Northeast Ohio health officials are asking the public to stay out of emergency rooms if they are looking for COVID-19 tests or experiencing mild cold-like symptoms.
A crush of a patients has flooded ERs in recent weeks and is stressing not only hospital staff, but also local ambulance service, Summit County officials said Monday.
“It’s busy. All ERs are packed. Triage is packed. ER wait time does indirectly affect services because I have less people to respond to the next call,” said Plain Township Fire Chief Chuck Shalenberger.
That’s because medics have to wait for hospital staff to accept their patient before the ambulance can return to service, he explained.
“When any ambulance gets there and [the patient's] not critical, they have to register them into triage,” Shalenberger said. “It’s like a big holding pattern. They’re just so overloaded with people. I’ve had an ambulance at the hospital for over an hour trying to unload.”
That ambulance can’t respond to other emergency calls while it’s waiting to unload.
Plain Township has five ambulances in service daily taking patients to hospitals in Stark and Summit counties, according to Shalenberger.
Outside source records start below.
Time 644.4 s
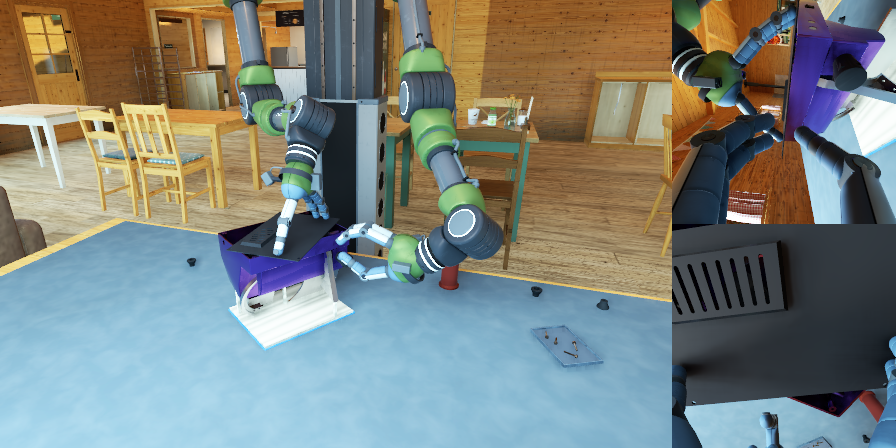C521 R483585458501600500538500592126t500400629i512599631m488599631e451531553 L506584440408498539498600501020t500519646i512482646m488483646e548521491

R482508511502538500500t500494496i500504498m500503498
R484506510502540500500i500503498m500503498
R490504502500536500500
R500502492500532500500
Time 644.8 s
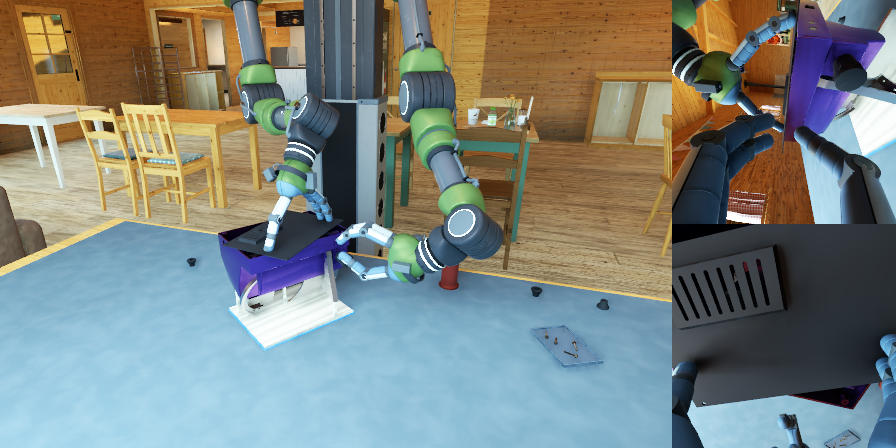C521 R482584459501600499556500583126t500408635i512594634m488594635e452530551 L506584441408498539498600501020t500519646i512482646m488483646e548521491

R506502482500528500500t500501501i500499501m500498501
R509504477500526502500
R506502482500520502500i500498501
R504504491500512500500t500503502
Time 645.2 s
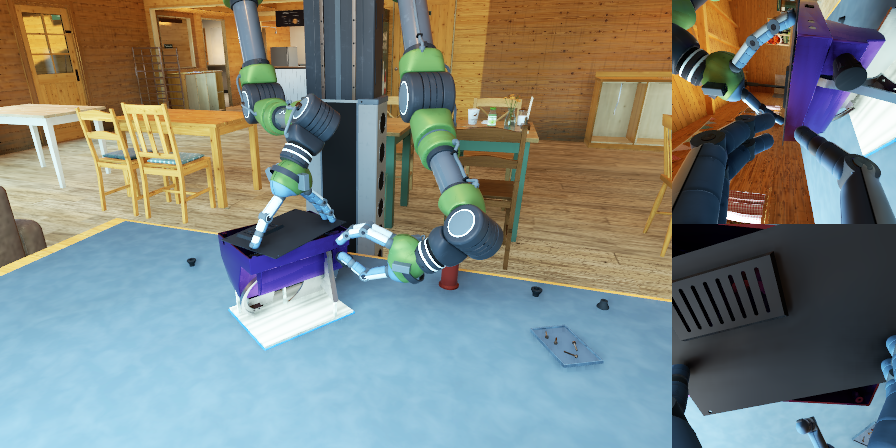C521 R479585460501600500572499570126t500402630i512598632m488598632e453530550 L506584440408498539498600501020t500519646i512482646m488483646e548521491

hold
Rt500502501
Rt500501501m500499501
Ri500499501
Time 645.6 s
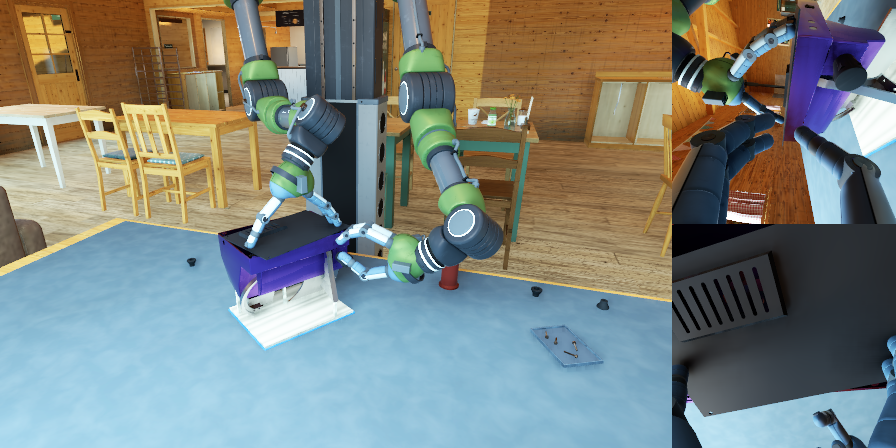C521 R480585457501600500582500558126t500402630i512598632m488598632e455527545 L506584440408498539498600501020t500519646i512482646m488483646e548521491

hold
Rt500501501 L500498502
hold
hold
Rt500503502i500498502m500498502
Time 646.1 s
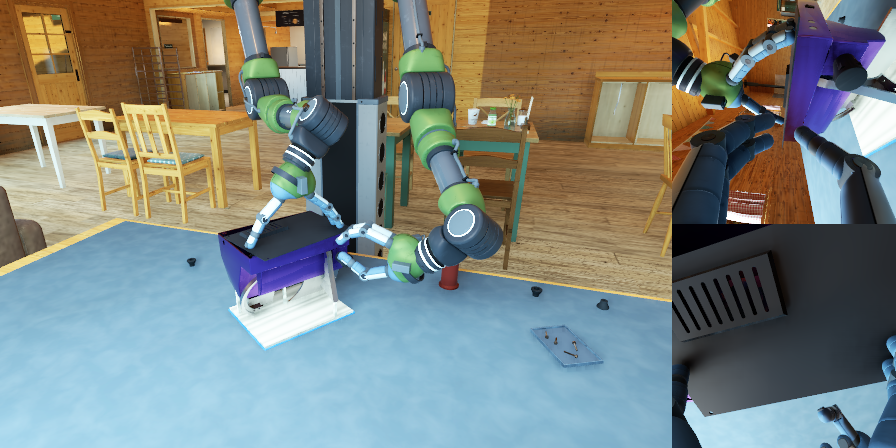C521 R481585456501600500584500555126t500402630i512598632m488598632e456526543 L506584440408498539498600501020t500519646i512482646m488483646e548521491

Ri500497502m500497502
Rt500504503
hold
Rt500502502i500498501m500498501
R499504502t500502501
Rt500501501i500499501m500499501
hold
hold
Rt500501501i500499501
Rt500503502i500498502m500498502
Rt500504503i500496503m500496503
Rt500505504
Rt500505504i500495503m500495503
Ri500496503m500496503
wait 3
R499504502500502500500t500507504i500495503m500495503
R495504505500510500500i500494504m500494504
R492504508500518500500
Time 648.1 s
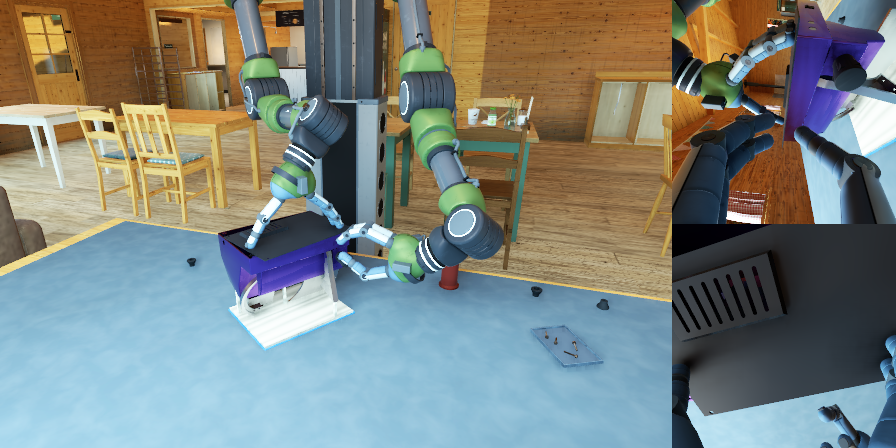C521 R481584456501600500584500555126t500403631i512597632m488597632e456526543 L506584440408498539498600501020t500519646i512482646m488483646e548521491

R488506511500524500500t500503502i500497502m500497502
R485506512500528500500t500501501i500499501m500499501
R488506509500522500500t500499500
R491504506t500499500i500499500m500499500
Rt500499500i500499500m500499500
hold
The situation has not gotten so dire that the township has been without ambulances to respond to emergency calls, but Shalenberger worries about smaller departments.
“If you’re a small department and you only have one ambulance, that is critical,” Shalenberger said.
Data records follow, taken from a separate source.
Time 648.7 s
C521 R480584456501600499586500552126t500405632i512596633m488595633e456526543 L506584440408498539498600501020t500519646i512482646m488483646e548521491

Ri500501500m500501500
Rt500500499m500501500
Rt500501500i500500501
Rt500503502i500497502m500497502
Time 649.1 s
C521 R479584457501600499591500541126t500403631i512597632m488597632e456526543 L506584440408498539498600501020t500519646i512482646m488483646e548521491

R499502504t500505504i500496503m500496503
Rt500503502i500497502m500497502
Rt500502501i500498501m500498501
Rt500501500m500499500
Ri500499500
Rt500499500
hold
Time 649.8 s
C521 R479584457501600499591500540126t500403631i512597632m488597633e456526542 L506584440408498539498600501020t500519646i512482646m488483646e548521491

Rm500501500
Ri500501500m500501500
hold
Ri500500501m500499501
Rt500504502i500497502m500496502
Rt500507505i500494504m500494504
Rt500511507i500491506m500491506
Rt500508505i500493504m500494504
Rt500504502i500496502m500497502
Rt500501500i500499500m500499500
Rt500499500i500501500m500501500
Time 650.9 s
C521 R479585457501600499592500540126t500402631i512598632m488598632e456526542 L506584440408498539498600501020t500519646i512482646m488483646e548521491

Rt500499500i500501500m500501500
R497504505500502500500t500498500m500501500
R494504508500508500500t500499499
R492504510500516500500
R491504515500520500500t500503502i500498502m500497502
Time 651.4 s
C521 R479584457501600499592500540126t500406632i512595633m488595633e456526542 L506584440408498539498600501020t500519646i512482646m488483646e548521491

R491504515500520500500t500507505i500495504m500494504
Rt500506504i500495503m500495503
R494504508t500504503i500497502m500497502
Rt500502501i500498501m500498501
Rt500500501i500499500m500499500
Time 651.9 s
The issue is affecting ambulance service throughout Summit County, said Health Commissioner Donna Skoda.
In some cases, the county is relying on private ambulance companies to transport patients, she said.
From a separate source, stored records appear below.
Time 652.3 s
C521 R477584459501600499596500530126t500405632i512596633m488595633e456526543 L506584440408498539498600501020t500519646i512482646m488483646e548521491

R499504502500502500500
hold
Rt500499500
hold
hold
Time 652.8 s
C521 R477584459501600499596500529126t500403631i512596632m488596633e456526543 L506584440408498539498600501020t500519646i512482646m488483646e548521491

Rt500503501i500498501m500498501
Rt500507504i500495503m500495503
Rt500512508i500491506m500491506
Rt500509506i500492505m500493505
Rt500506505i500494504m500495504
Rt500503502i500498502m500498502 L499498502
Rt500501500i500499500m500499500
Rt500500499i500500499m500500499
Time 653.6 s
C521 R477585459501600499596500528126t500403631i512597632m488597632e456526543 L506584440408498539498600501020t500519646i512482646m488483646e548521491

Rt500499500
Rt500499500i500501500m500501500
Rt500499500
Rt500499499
Summit County ambulance crews “have done a yeoman’s job of serving all the 911 and trying to get people to the hospital for the appropriate level of care,” said Skoda. “Certainly, we want people to call 911 if they’re not feeling well or experiencing a medical emergency.”
But those with cold-like symptoms or looking for a COVID-19 test are crowding emergency rooms.
“Those are the individuals who should not be in the emergency room because it slows down the entire process,” she said.
Because of the COVID-19 surge and the increased demand for emergency services, COVID-19 tests are no longer available at Northeast Ohio emergency rooms unless a patient is being admitted to the hospital, according to a spokesperson for the Cleveland Clinic.
In Cleveland, the issue hasn’t caused problems for ambulance service, an official said.
The best thing the public can do to help first responders is get vaccinated or a booster against COVID-19, they said.